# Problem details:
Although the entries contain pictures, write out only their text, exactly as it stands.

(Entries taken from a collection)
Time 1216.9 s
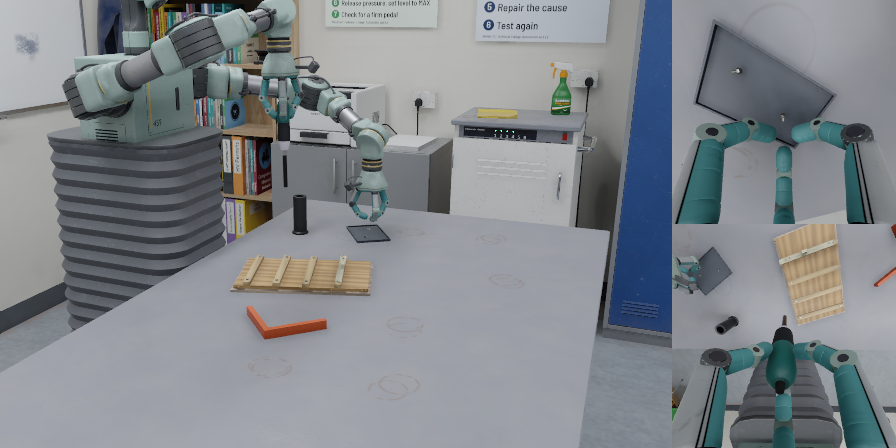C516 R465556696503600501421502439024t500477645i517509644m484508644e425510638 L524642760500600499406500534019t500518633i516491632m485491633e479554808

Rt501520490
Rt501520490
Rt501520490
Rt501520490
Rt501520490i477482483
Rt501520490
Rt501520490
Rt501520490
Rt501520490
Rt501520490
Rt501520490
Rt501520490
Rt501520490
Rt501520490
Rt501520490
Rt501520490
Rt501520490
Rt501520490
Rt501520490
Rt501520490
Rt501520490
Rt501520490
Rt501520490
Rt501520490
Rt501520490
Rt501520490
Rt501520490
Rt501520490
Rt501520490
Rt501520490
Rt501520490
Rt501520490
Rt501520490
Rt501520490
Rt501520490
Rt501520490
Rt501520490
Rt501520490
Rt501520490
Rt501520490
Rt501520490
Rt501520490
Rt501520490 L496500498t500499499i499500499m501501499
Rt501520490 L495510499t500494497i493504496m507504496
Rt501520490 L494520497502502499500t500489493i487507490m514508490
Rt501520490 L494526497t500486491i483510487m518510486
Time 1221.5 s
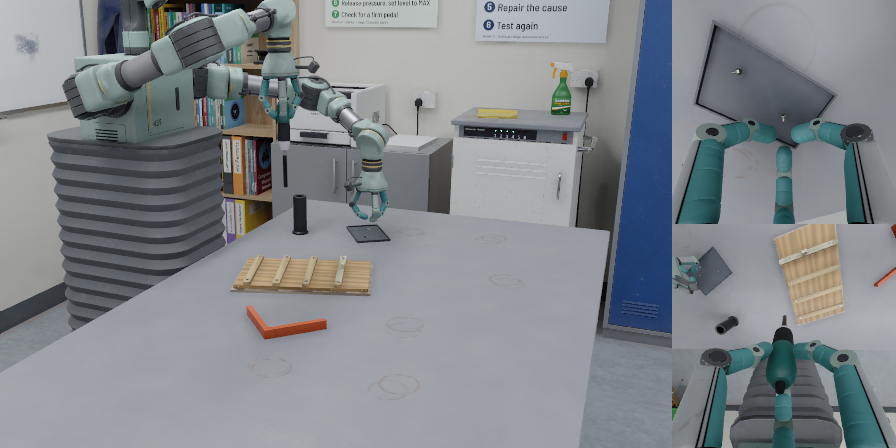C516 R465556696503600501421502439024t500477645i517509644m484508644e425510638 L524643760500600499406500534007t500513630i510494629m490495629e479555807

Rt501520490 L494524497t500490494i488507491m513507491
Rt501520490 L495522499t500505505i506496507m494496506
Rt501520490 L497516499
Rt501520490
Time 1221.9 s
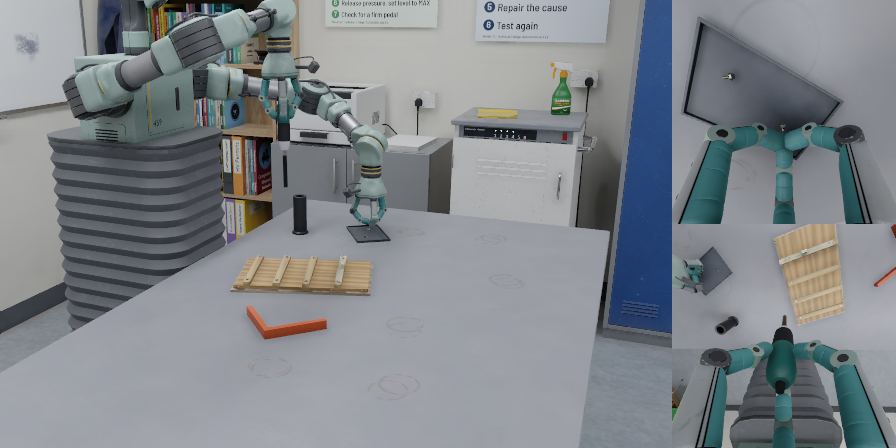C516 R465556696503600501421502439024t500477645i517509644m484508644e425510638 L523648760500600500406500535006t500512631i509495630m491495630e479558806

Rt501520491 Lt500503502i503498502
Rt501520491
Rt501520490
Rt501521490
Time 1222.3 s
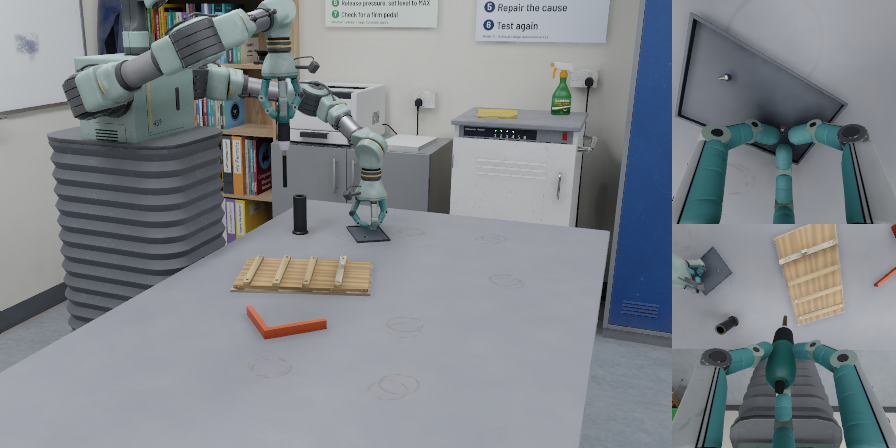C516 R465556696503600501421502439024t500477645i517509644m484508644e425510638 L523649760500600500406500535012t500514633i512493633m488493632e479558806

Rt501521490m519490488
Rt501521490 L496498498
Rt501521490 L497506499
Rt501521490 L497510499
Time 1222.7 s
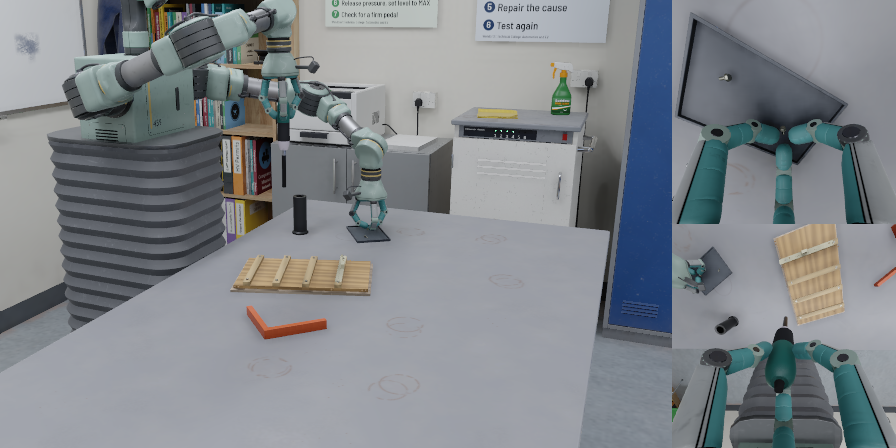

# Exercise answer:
Time 1216.9 s
C516 R465556696503600501421502439024t500477645i517509644m484508644e425510638 L524642760500600499406500534019t500518633i516491632m485491633e479554808

Rt501520490
Rt501520490
Rt501520490
Rt501520490
Rt501520490i477482483
Rt501520490
Rt501520490
Rt501520490
Rt501520490
Rt501520490
Rt501520490
Rt501520490
Rt501520490
Rt501520490
Rt501520490
Rt501520490
Rt501520490
Rt501520490
Rt501520490
Rt501520490
Rt501520490
Rt501520490
Rt501520490
Rt501520490
Rt501520490
Rt501520490
Rt501520490
Rt501520490
Rt501520490
Rt501520490
Rt501520490
Rt501520490
Rt501520490
Rt501520490
Rt501520490
Rt501520490
Rt501520490
Rt501520490
Rt501520490
Rt501520490
Rt501520490
Rt501520490
Rt501520490 L496500498t500499499i499500499m501501499
Rt501520490 L495510499t500494497i493504496m507504496
Rt501520490 L494520497502502499500t500489493i487507490m514508490
Rt501520490 L494526497t500486491i483510487m518510486
Time 1221.5 s
C516 R465556696503600501421502439024t500477645i517509644m484508644e425510638 L524643760500600499406500534007t500513630i510494629m490495629e479555807

Rt501520490 L494524497t500490494i488507491m513507491
Rt501520490 L495522499t500505505i506496507m494496506
Rt501520490 L497516499
Rt501520490
Time 1221.9 s
C516 R465556696503600501421502439024t500477645i517509644m484508644e425510638 L523648760500600500406500535006t500512631i509495630m491495630e479558806

Rt501520491 Lt500503502i503498502
Rt501520491
Rt501520490
Rt501521490
Time 1222.3 s
C516 R465556696503600501421502439024t500477645i517509644m484508644e425510638 L523649760500600500406500535012t500514633i512493633m488493632e479558806

Rt501521490m519490488
Rt501521490 L496498498
Rt501521490 L497506499
Rt501521490 L497510499
Time 1222.7 s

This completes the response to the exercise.